These plants flower in response to shorter daylight hours. Flowering also is related to nighttime temperatures. Ideal temperature range for flower bud development is between 55 and 60 degrees for a period of six weeks. As long as the temperatures remain in this range, plants will develop buds regardless of daylight hours. To achieve short-daylight induced blooming, place plants in a room that does not have any artificial light source such as lamps. The plants should receive no more than 8-11 hours of light. Plants also can be forced into re-blooming each year by using timers to control a shorter light exposure.

During flower bud formation, stop fertilizing and only water enough to keep the leaves from becoming shriveled. Sometimes

my plants reward me with a few more blooms again in March or April. My personal observation is that keeping them on the dry side after flowering is a sort of rest period that, when followed by fertilization, invigorates them into blooming again. If one wishes to force blooms any other time of the year, all that is required is to keep the plants cooler and in the dark for 13-16 hours for about four weeks.

One of the most frustrating things that can happen is to have flower buds drop off the plant before they bloom. Several different conditions, usually over-watering, insufficient light, or relocating the plant during early bud development can cause bud drop. Years ago I discovered that moving a plant led to the buds "turning" toward the light source and then falling off! Now I leave them alone until the buds are well developed and nearly in bloom before I relocate for viewing enjoyment. I should warn you that any newly purchased plant in bud will most likely drop some buds at home due to the abrupt light source change. Drafts and temperature extremes also can cause buds to drop.
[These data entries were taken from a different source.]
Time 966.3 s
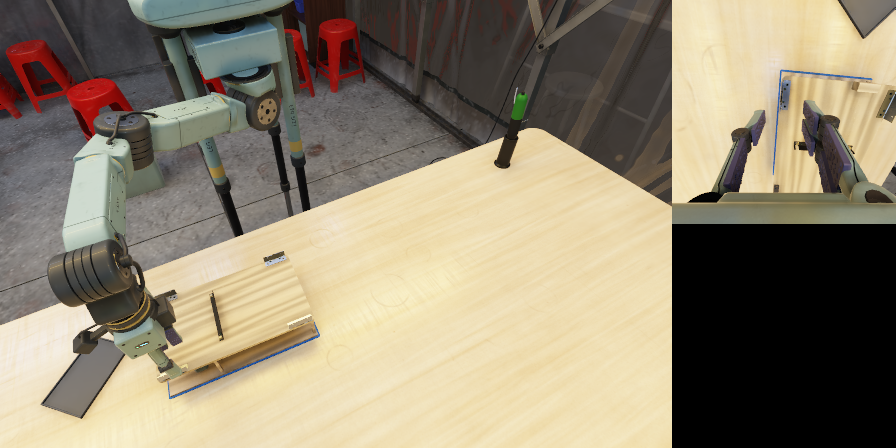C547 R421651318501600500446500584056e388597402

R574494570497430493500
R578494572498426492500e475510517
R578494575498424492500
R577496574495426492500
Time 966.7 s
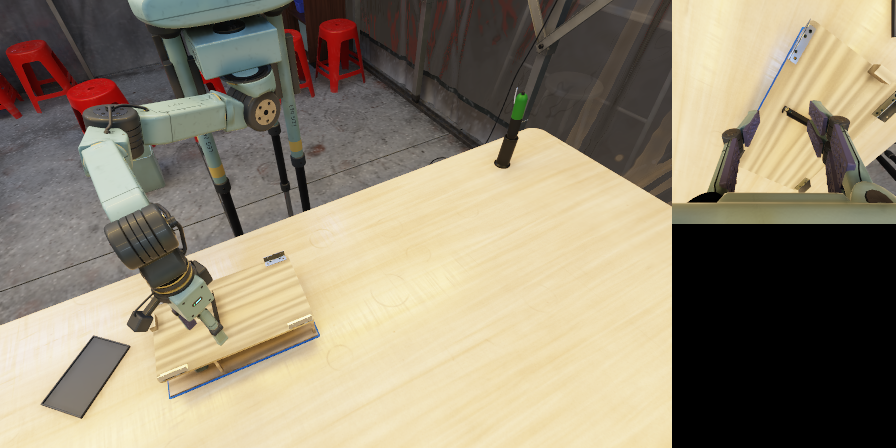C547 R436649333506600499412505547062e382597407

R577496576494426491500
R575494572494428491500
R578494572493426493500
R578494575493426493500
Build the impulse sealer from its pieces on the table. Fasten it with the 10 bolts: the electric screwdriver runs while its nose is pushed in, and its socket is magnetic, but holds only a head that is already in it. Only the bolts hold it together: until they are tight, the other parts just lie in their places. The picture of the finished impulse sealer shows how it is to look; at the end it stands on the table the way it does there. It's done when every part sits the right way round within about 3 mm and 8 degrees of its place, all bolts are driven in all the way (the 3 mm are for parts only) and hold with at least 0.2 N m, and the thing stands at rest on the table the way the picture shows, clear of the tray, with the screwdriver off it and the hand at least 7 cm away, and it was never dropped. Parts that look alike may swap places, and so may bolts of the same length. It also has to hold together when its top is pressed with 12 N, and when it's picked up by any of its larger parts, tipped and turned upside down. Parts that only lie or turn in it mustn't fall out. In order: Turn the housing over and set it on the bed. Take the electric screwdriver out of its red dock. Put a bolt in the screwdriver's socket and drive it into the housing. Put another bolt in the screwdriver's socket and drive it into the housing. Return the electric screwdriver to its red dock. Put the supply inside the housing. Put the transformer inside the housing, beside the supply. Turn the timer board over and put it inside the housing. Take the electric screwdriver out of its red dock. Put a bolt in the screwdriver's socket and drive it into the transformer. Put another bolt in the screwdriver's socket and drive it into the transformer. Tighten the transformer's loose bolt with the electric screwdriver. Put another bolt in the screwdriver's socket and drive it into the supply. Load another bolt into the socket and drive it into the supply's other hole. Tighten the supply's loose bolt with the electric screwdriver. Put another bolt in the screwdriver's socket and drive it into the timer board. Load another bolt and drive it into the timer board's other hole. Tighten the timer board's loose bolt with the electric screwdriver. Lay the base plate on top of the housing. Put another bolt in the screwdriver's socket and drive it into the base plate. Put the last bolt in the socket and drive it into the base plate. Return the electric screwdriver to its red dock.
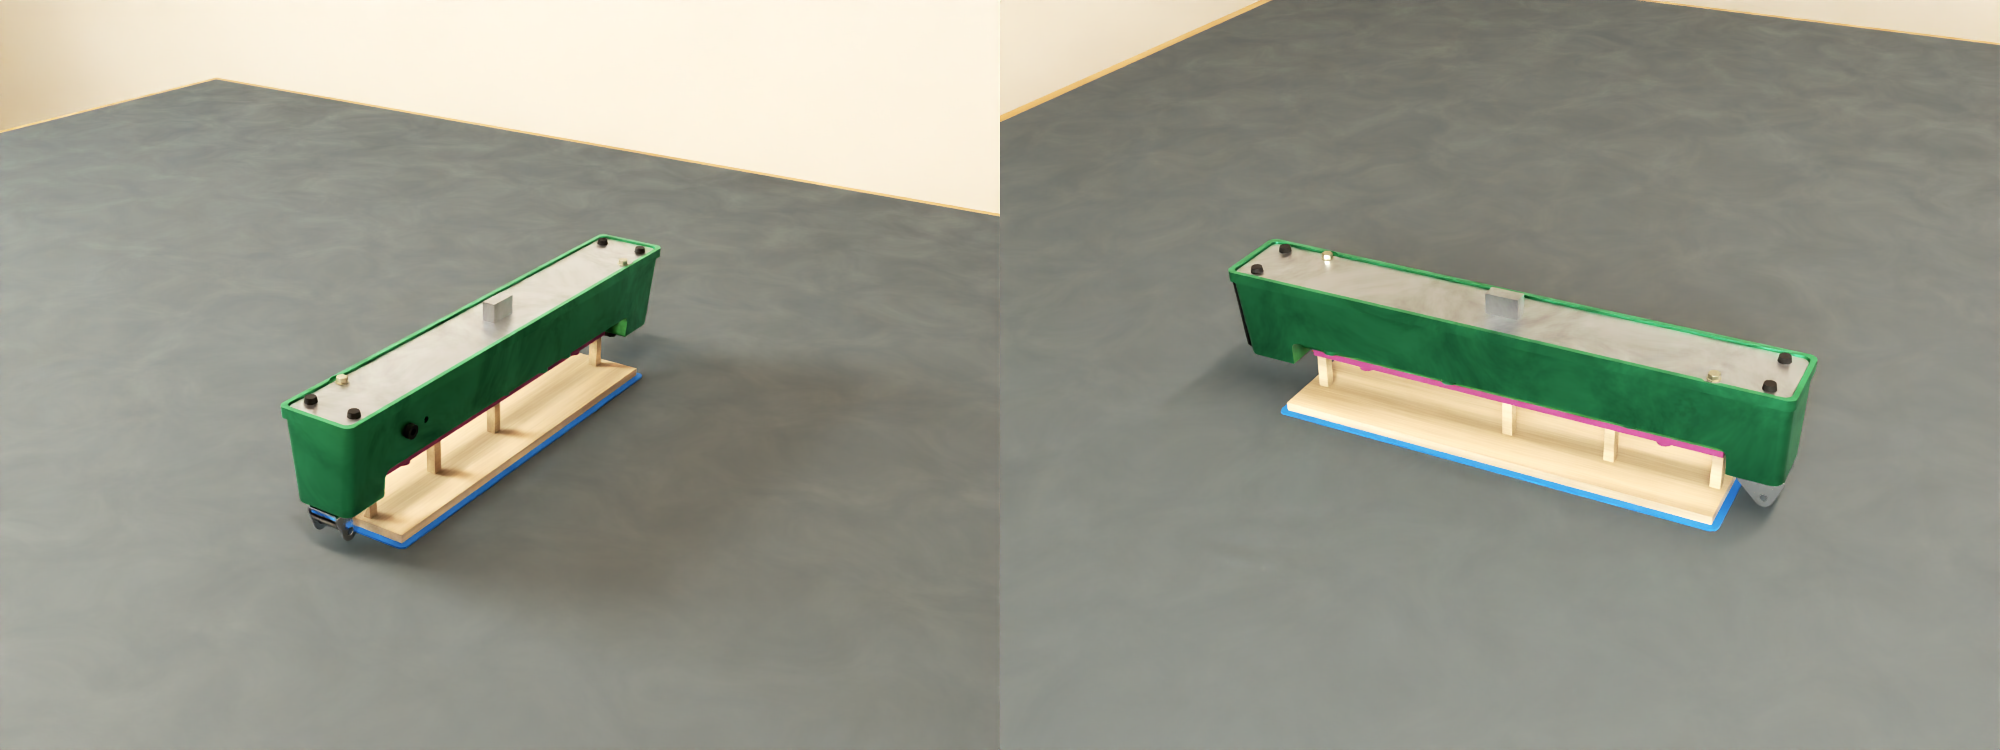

These plants are easy to grow and are lovely just as houseplants. They are fairly disease resistant. However, since they are tropical cacti and not desert types, their needs are somewhat different. Bright

indoor light intensity or outdoor shade and soil high in organic matter are recommended. Water when the soil surface begins to feel dry. The plant may be kept drier in fall. Any well-balanced fertilizer may be used according to label directions. Try to resist the temptation to repot this plant as it thrives on being pot-bound to flower. If you do repot, do not step up to a larger pot size and wait until the plant stops flowering. Pruning after blooming will encourage the plant to branch. Remove a few sections of each stem by pinching or cutting. These can be rooted in moist potting soil or in water to produce new plants.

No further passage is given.